Мы стояли с Григорием на смотровой площадке моего замка. Пушечные порты крепости были закрыты. Мы не стали пока достраивать деревянную крепость, а лишь установили пушечные гнёзда. У нас было тоже четыре пушки, но немого побольше размером.
— Хочется шрапнель нашу на судах проверить. Может сразу шмальнём? — Спросил Григорий.
— Если первыми стрельнут, сразу залп. А пока годи…
Я разглядывал пришельцев и русло Сожа. Что за пришельцы, я так и не понял, а вот на Соже увидел то, что ожидал.
— Всё, Григорий, они попали.
— Дай глянуть, Михал Фёдорович.
Я намотал ему на руку кожаный ремешок, прикреплённый к оптическому прицелу, чтобы не уронил, и передал его Григорию.
— Вижу, Князь, вижу! Голова из устья торчит.
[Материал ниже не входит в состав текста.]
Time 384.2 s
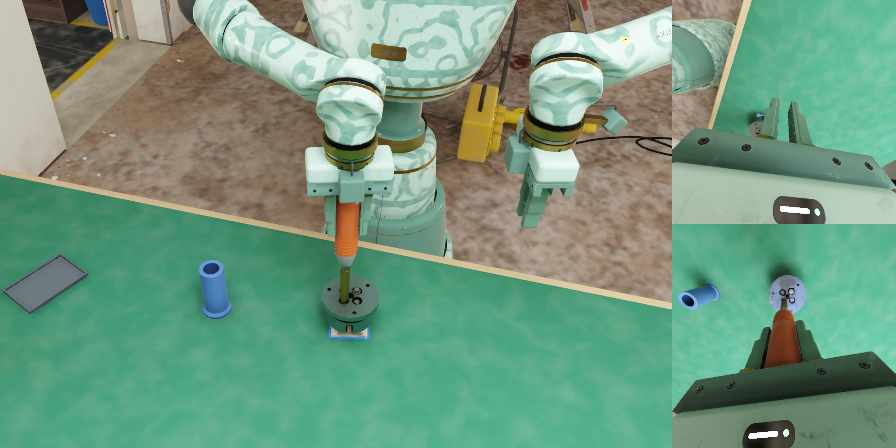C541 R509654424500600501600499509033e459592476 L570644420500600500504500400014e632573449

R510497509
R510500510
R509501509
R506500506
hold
Тем временем, один из двух больших ушкуев, двинулся к нашему частоколу.
— Переговариваться будут… — Явно с сожалением, пробормотал Гришка, и вернул мне оптику.
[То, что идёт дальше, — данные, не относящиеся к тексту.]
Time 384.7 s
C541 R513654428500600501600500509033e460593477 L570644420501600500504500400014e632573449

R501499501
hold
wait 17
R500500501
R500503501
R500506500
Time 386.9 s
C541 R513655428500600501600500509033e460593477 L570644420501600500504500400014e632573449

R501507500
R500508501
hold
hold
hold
Я промолчал, разглядывая нападающих. Человек двести у них было. И они могли на парусах подняться вверх по реке и по суши напасть с тыла.
— Подай сигнал «голове».
Гришка просвистел сигнал, и вслед за ним бахнул выстрел, выбросивший в верх красную ракету. «Голова» каравана из сцепленных между собой в три ряда, брёвен спустилась до устья Сожа и вышла в Днепр. Шедшие на голове бойцы на ялике оттянули пенковый канат на правый берег и закрепили за ранее установленное вкопанное бревно. Путь на верх по Днепру был перекрыт брёвнами.
Устье Сожа закрылось брёвнами, раз за разам наваливающимися на плот и создавшими большой залом. Противоположный берег Днепра, заросший ольхой и кустарником, для волочения даже небольших лодок был не пригоден, без подготовки. А времени у противника не было.